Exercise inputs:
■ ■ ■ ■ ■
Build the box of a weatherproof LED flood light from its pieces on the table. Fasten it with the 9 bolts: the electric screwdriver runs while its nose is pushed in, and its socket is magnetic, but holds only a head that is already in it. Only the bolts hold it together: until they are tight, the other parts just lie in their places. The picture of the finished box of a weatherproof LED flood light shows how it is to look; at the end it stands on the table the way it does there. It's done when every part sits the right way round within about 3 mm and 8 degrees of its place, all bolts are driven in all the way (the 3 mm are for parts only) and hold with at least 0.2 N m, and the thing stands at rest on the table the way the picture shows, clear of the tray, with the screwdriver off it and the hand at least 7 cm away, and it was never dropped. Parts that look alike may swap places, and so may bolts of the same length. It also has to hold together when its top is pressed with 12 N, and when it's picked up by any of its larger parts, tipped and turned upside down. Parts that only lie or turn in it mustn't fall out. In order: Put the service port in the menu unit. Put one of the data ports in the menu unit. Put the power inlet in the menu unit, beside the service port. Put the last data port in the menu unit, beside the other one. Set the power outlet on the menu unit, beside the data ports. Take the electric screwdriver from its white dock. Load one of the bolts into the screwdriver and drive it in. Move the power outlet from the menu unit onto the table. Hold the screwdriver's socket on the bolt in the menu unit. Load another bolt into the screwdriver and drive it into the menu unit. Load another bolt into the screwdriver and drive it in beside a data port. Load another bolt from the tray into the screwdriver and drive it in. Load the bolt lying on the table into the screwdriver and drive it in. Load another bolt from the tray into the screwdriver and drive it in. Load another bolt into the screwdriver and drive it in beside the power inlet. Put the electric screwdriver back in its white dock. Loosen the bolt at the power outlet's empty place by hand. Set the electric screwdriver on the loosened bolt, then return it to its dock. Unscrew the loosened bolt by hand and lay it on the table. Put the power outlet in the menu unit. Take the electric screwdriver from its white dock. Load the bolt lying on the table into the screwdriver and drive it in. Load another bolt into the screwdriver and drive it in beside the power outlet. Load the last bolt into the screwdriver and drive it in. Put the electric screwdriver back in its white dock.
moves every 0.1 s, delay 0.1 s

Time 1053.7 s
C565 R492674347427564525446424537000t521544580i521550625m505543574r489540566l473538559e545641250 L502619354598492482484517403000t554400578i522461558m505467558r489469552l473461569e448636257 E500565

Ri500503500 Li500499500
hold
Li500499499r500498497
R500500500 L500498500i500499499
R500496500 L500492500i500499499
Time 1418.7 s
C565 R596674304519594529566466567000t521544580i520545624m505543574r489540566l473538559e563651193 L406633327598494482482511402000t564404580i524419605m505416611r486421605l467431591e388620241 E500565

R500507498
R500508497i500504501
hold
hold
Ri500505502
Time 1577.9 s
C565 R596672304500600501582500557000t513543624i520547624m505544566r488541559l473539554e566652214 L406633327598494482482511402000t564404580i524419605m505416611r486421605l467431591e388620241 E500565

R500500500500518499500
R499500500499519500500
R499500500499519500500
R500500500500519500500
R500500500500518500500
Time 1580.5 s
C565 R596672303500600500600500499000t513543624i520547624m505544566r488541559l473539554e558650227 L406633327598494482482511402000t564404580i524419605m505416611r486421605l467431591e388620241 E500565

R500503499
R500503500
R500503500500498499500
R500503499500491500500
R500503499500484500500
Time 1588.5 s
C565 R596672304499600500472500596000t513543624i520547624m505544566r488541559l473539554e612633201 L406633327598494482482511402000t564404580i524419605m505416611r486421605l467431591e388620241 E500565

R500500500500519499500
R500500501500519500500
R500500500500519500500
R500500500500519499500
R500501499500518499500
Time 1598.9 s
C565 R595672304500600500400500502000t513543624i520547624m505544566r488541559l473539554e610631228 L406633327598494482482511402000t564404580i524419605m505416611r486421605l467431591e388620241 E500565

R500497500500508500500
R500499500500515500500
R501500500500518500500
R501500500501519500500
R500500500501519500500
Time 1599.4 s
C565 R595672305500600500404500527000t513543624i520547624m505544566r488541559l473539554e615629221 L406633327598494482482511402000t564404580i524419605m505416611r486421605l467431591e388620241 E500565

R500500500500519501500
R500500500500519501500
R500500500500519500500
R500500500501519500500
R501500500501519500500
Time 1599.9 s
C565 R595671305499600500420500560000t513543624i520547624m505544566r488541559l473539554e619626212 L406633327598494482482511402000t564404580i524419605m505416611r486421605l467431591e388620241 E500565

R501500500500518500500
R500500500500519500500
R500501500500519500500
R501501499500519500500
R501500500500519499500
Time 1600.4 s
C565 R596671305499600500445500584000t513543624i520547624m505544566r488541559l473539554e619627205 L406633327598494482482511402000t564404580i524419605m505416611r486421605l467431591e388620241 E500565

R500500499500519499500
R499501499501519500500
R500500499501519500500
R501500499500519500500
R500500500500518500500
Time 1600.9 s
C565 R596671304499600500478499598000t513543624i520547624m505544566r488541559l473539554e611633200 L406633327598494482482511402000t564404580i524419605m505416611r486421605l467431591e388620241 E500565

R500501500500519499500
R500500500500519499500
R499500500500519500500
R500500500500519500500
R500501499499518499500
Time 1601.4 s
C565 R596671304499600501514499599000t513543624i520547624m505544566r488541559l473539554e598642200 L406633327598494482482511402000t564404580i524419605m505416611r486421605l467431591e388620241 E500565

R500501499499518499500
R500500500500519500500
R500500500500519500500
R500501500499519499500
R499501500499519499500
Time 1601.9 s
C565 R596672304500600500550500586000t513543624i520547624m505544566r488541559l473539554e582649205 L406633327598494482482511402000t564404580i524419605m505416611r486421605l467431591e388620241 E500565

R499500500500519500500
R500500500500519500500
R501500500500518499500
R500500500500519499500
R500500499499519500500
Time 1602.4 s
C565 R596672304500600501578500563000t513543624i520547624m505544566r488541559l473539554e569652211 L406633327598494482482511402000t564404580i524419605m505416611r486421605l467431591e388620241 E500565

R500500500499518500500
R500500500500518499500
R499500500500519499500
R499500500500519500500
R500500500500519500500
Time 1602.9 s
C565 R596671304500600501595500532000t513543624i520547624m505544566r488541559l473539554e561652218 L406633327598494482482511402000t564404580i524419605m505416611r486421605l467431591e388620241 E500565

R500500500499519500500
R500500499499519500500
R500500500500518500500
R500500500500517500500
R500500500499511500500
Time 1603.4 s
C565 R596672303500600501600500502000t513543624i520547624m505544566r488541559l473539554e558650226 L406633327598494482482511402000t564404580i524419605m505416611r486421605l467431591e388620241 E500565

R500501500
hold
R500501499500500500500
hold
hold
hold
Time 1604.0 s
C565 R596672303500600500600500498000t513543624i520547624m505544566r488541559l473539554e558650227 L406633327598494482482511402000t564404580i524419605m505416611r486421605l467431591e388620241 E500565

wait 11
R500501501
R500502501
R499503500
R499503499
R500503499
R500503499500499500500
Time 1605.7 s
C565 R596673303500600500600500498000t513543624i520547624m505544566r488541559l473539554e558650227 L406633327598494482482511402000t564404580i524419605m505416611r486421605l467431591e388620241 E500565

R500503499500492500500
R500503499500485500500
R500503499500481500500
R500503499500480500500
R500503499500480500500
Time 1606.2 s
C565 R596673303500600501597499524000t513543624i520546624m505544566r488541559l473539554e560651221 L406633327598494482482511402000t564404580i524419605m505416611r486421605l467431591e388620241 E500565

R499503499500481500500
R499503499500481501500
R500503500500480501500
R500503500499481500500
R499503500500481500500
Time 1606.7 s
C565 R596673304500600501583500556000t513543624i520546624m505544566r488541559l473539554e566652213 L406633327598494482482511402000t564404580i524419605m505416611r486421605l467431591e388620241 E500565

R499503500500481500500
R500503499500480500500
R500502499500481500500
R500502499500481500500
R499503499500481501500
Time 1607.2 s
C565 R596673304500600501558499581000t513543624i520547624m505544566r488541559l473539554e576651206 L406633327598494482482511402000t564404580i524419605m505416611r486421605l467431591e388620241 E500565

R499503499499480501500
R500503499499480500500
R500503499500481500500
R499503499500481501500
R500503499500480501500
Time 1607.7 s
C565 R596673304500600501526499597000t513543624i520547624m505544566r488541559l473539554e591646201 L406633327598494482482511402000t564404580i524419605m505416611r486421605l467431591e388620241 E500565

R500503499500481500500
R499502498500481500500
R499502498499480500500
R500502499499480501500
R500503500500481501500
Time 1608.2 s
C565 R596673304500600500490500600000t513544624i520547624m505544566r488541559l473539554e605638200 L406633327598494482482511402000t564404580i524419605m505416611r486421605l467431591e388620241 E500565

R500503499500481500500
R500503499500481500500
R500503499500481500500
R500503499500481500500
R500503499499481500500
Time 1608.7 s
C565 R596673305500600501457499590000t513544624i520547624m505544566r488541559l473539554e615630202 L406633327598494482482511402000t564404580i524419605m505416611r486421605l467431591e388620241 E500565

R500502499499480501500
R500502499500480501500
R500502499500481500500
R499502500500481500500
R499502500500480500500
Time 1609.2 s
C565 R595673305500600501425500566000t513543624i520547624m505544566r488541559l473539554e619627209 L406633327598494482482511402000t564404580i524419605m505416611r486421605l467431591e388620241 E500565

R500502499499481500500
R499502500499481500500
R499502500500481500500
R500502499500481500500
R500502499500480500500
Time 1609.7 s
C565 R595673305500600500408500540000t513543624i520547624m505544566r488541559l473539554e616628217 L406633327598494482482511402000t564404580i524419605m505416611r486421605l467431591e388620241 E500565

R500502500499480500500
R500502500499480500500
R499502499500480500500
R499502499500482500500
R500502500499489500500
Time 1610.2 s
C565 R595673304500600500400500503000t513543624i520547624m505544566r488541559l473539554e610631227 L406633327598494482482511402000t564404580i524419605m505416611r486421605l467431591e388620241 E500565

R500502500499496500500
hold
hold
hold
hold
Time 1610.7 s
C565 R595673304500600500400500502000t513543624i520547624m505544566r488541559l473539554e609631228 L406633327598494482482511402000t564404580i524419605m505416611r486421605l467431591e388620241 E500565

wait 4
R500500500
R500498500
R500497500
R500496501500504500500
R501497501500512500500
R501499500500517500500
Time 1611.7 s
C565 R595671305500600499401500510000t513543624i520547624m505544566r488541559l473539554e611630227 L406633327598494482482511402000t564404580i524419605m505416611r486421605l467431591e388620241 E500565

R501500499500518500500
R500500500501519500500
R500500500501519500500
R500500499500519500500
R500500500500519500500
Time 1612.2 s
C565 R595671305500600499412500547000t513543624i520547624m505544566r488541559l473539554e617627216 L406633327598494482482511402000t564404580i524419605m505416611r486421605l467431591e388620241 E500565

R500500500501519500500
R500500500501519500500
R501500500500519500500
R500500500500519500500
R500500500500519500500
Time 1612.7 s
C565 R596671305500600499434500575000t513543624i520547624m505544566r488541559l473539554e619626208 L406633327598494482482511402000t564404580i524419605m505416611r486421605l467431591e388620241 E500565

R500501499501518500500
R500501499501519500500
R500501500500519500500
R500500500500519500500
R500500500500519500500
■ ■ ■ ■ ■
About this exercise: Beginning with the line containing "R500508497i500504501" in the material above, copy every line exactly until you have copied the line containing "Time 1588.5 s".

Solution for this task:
R500508497i500504501
hold
hold
Ri500505502
Time 1577.9 s
C565 R596672304500600501582500557000t513543624i520547624m505544566r488541559l473539554e566652214 L406633327598494482482511402000t564404580i524419605m505416611r486421605l467431591e388620241 E500565

R500500500500518499500
R499500500499519500500
R499500500499519500500
R500500500500519500500
R500500500500518500500
Time 1580.5 s
C565 R596672303500600500600500499000t513543624i520547624m505544566r488541559l473539554e558650227 L406633327598494482482511402000t564404580i524419605m505416611r486421605l467431591e388620241 E500565

R500503499
R500503500
R500503500500498499500
R500503499500491500500
R500503499500484500500
Time 1588.5 s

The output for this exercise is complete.